Aborted (core dumped)

The test case is brute force and does not terminate unless it hits the assert.
It usually takes less than a minute for me to see the assert.

I haven't seen the issue with a single thread in the pool.

The problem is that you are using two different strands, one for reading and one for writing! You can't do that :) The documentation is clear on this:

_"For asynchronous operations, the application must ensure that they are are all performed within the same implicit or explicit strand."_

and

Thread Safety
Distinct objects: Safe.
Shared objects: Unsafe.

http://www.boost.org/doc/libs/master/libs/beast/doc/html/beast/ref/boost__beast__websocket__stream.html

Note that Asio sockets work the same way (and ssl::stream). They cannot be accessed from two threads simultaneously. If you are using this pattern of two strands in other code, I suggest you change it to use just one strand, as you are relying on undefined behavior.

Thank God we figured this out because these websocket operations were very difficult to write and test, and make correct, and if this was a real bug this close to shipping it would be very bad!

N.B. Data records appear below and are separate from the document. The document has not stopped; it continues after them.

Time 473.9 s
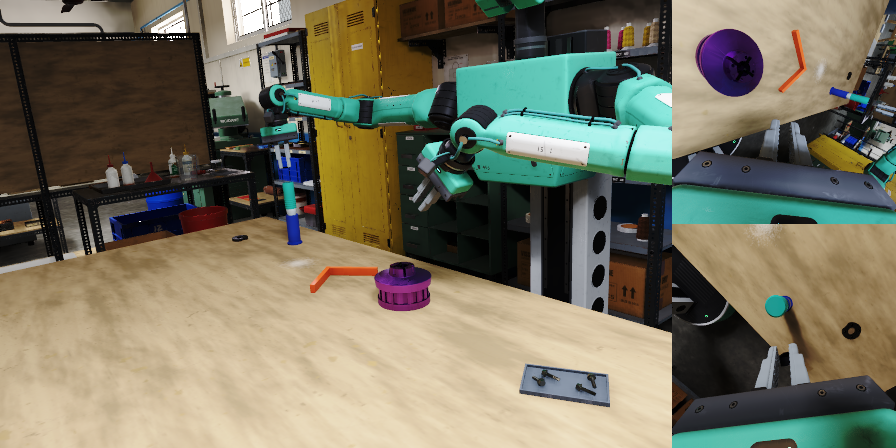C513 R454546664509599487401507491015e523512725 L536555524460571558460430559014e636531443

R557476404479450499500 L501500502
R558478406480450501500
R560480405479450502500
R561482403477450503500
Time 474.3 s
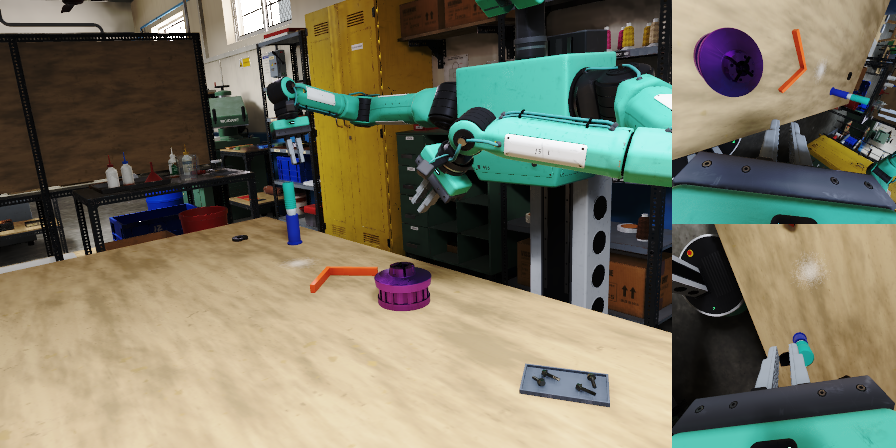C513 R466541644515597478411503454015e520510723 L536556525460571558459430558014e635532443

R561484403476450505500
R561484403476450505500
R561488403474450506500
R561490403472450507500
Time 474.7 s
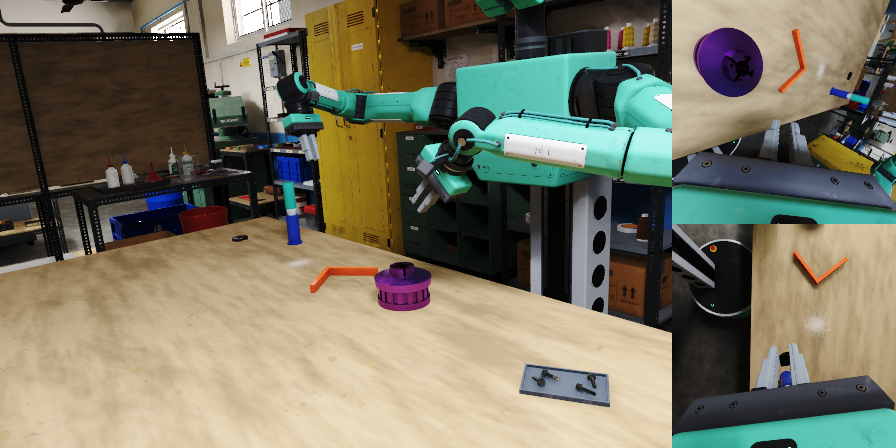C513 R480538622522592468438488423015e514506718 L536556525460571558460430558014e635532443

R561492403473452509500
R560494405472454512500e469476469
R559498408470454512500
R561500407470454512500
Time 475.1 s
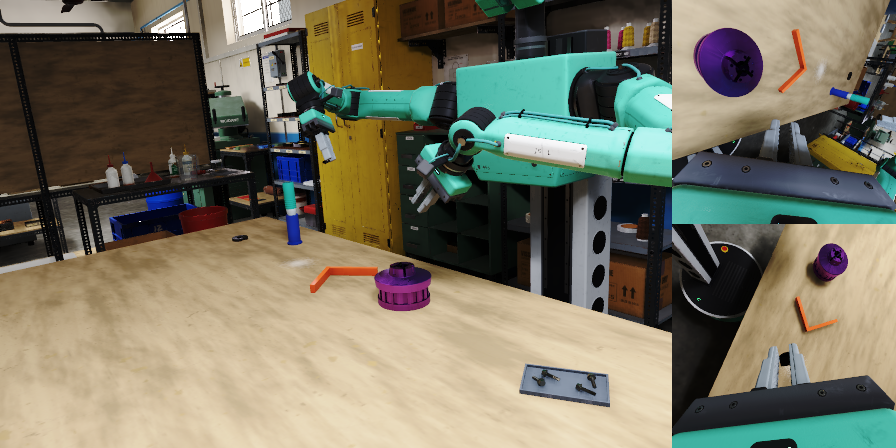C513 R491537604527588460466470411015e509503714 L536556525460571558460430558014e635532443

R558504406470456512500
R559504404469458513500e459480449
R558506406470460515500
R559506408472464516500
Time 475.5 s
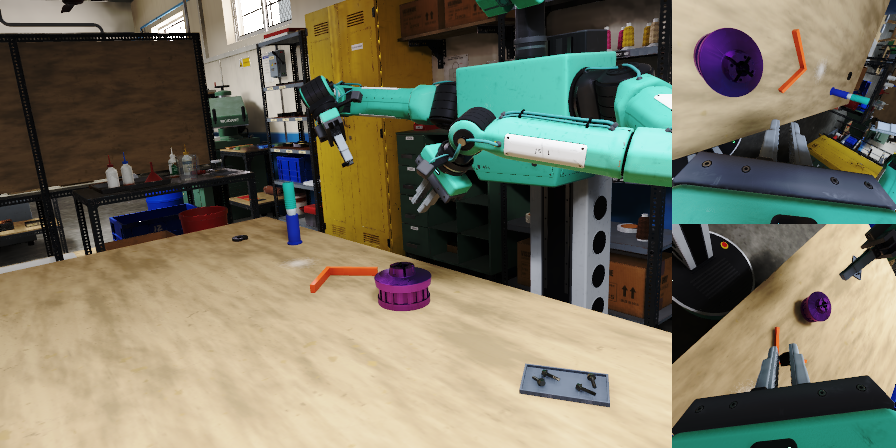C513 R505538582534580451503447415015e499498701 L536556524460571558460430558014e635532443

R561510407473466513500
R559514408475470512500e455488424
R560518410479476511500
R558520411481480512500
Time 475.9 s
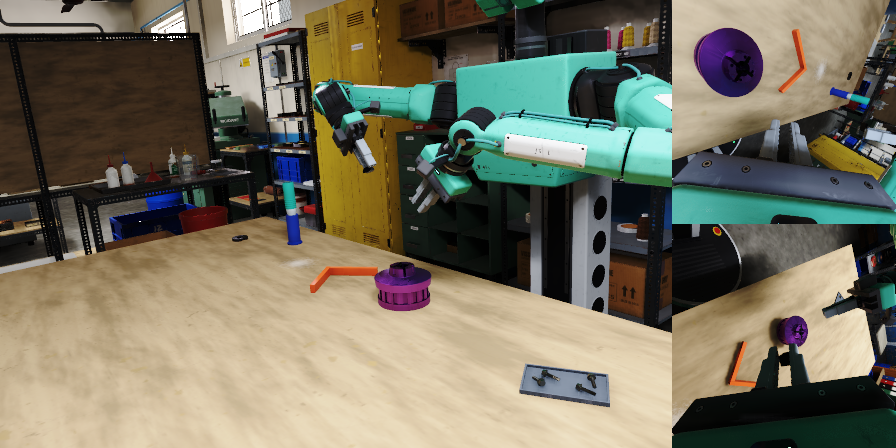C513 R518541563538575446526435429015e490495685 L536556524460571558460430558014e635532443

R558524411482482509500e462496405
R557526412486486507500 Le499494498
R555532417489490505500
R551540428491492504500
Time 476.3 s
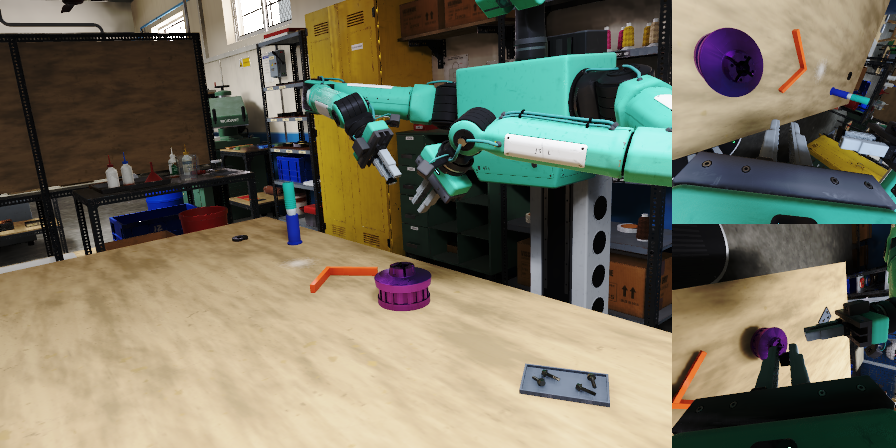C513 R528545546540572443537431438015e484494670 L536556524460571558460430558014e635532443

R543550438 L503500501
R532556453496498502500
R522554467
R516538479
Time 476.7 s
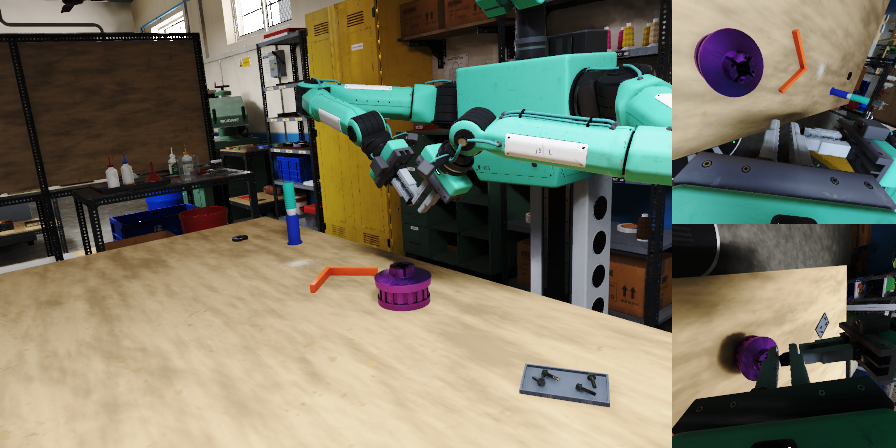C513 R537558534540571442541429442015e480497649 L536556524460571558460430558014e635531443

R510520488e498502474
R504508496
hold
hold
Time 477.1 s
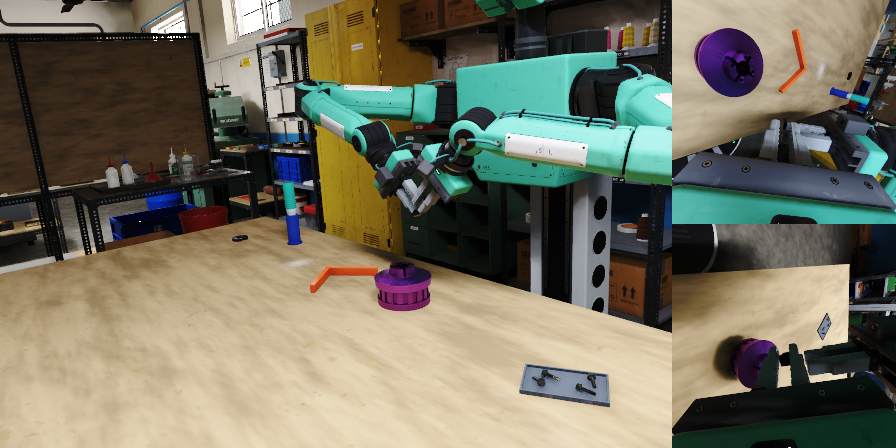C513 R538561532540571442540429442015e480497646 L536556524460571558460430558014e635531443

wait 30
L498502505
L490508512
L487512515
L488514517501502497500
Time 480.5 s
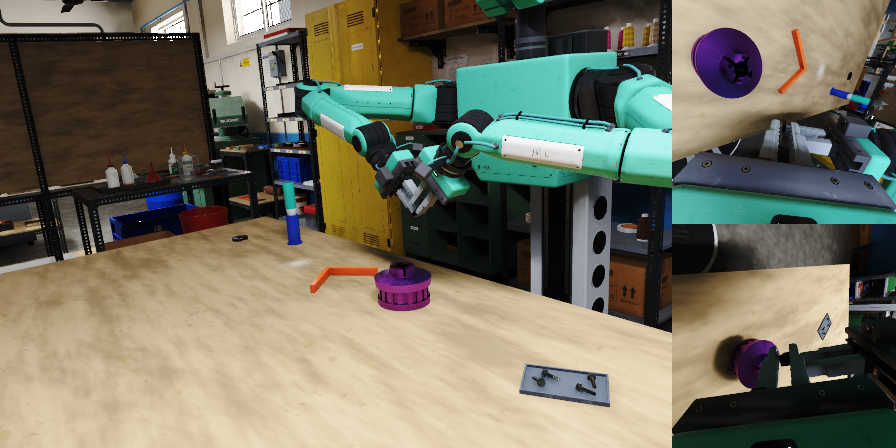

@vinniefalco I misunderstood the permission to run both an asynchronous read and write in parallel to mean that their completion handlers could as well. That was obviously wrong!

Thank you!

Ahh...you are referring to this part of the docs:

http://www.boost.org/doc/libs/develop/libs/beast/doc/html/beast/using_websocket/notes.html#beast.using_websocket.notes.thread_safety

Looking it over, the example code probably needs to use a strand.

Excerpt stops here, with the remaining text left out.